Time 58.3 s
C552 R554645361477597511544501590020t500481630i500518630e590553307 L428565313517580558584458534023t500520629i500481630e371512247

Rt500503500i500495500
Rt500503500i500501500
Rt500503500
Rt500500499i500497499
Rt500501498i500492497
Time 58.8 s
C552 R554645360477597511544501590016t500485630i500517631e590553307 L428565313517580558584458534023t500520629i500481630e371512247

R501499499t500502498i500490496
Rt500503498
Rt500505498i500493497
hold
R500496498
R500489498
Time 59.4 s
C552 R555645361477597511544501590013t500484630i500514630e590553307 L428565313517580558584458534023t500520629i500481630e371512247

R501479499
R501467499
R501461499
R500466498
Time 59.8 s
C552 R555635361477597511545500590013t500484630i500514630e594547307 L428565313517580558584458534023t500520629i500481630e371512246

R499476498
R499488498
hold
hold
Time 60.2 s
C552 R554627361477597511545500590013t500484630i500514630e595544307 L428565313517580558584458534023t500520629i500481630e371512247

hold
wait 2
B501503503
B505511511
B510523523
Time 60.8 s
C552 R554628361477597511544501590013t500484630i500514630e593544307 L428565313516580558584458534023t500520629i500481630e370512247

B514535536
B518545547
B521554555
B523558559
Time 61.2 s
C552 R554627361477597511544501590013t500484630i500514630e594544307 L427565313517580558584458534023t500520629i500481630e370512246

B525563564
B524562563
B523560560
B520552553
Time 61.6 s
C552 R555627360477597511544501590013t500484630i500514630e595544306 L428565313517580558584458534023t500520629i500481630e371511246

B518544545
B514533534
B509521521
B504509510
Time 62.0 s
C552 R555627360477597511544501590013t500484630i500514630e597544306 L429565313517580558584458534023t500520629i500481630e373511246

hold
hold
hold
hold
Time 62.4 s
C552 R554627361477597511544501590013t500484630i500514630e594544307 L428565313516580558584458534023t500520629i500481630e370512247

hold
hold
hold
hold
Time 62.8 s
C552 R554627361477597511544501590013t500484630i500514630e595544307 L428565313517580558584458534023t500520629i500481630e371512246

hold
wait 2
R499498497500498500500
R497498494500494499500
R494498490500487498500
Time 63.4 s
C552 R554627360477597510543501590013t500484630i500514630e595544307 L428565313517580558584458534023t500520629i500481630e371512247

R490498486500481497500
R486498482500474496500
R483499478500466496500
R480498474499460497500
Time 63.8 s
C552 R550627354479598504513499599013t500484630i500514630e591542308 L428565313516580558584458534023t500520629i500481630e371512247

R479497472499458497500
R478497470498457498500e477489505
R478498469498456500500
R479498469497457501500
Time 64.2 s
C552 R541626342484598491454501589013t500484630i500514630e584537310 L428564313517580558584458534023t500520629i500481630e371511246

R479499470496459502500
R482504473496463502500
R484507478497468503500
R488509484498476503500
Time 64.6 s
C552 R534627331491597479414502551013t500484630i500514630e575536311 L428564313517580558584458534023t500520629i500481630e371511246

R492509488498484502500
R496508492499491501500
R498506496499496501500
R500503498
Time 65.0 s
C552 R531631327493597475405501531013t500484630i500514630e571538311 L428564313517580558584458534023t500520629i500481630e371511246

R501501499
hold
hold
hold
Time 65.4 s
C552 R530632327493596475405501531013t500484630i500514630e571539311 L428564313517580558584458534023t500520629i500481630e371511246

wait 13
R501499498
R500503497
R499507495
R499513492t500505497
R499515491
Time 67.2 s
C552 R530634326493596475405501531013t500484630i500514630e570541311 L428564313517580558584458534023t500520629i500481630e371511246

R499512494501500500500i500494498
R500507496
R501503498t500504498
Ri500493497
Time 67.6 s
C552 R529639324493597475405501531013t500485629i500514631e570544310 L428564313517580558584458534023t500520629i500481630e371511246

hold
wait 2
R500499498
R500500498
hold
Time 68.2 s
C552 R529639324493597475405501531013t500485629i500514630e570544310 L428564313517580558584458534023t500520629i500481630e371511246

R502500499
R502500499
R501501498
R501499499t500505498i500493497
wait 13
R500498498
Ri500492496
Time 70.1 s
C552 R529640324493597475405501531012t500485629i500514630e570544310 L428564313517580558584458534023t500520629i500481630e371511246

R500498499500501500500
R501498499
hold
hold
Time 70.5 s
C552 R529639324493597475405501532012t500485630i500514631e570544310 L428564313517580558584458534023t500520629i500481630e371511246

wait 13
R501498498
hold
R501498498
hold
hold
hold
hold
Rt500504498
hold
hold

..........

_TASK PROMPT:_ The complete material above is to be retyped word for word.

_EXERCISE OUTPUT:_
Time 58.3 s
C552 R554645361477597511544501590020t500481630i500518630e590553307 L428565313517580558584458534023t500520629i500481630e371512247

Rt500503500i500495500
Rt500503500i500501500
Rt500503500
Rt500500499i500497499
Rt500501498i500492497
Time 58.8 s
C552 R554645360477597511544501590016t500485630i500517631e590553307 L428565313517580558584458534023t500520629i500481630e371512247

R501499499t500502498i500490496
Rt500503498
Rt500505498i500493497
hold
R500496498
R500489498
Time 59.4 s
C552 R555645361477597511544501590013t500484630i500514630e590553307 L428565313517580558584458534023t500520629i500481630e371512247

R501479499
R501467499
R501461499
R500466498
Time 59.8 s
C552 R555635361477597511545500590013t500484630i500514630e594547307 L428565313517580558584458534023t500520629i500481630e371512246

R499476498
R499488498
hold
hold
Time 60.2 s
C552 R554627361477597511545500590013t500484630i500514630e595544307 L428565313517580558584458534023t500520629i500481630e371512247

hold
wait 2
B501503503
B505511511
B510523523
Time 60.8 s
C552 R554628361477597511544501590013t500484630i500514630e593544307 L428565313516580558584458534023t500520629i500481630e370512247

B514535536
B518545547
B521554555
B523558559
Time 61.2 s
C552 R554627361477597511544501590013t500484630i500514630e594544307 L427565313517580558584458534023t500520629i500481630e370512246

B525563564
B524562563
B523560560
B520552553
Time 61.6 s
C552 R555627360477597511544501590013t500484630i500514630e595544306 L428565313517580558584458534023t500520629i500481630e371511246

B518544545
B514533534
B509521521
B504509510
Time 62.0 s
C552 R555627360477597511544501590013t500484630i500514630e597544306 L429565313517580558584458534023t500520629i500481630e373511246

hold
hold
hold
hold
Time 62.4 s
C552 R554627361477597511544501590013t500484630i500514630e594544307 L428565313516580558584458534023t500520629i500481630e370512247

hold
hold
hold
hold
Time 62.8 s
C552 R554627361477597511544501590013t500484630i500514630e595544307 L428565313517580558584458534023t500520629i500481630e371512246

hold
wait 2
R499498497500498500500
R497498494500494499500
R494498490500487498500
Time 63.4 s
C552 R554627360477597510543501590013t500484630i500514630e595544307 L428565313517580558584458534023t500520629i500481630e371512247

R490498486500481497500
R486498482500474496500
R483499478500466496500
R480498474499460497500
Time 63.8 s
C552 R550627354479598504513499599013t500484630i500514630e591542308 L428565313516580558584458534023t500520629i500481630e371512247

R479497472499458497500
R478497470498457498500e477489505
R478498469498456500500
R479498469497457501500
Time 64.2 s
C552 R541626342484598491454501589013t500484630i500514630e584537310 L428564313517580558584458534023t500520629i500481630e371511246

R479499470496459502500
R482504473496463502500
R484507478497468503500
R488509484498476503500
Time 64.6 s
C552 R534627331491597479414502551013t500484630i500514630e575536311 L428564313517580558584458534023t500520629i500481630e371511246

R492509488498484502500
R496508492499491501500
R498506496499496501500
R500503498
Time 65.0 s
C552 R531631327493597475405501531013t500484630i500514630e571538311 L428564313517580558584458534023t500520629i500481630e371511246

R501501499
hold
hold
hold
Time 65.4 s
C552 R530632327493596475405501531013t500484630i500514630e571539311 L428564313517580558584458534023t500520629i500481630e371511246

wait 13
R501499498
R500503497
R499507495
R499513492t500505497
R499515491
Time 67.2 s
C552 R530634326493596475405501531013t500484630i500514630e570541311 L428564313517580558584458534023t500520629i500481630e371511246

R499512494501500500500i500494498
R500507496
R501503498t500504498
Ri500493497
Time 67.6 s
C552 R529639324493597475405501531013t500485629i500514631e570544310 L428564313517580558584458534023t500520629i500481630e371511246

hold
wait 2
R500499498
R500500498
hold
Time 68.2 s
C552 R529639324493597475405501531013t500485629i500514630e570544310 L428564313517580558584458534023t500520629i500481630e371511246

R502500499
R502500499
R501501498
R501499499t500505498i500493497
wait 13
R500498498
Ri500492496
Time 70.1 s
C552 R529640324493597475405501531012t500485629i500514630e570544310 L428564313517580558584458534023t500520629i500481630e371511246

R500498499500501500500
R501498499
hold
hold
Time 70.5 s
C552 R529639324493597475405501532012t500485630i500514631e570544310 L428564313517580558584458534023t500520629i500481630e371511246

wait 13
R501498498
hold
R501498498
hold
hold
hold
hold
Rt500504498
hold
hold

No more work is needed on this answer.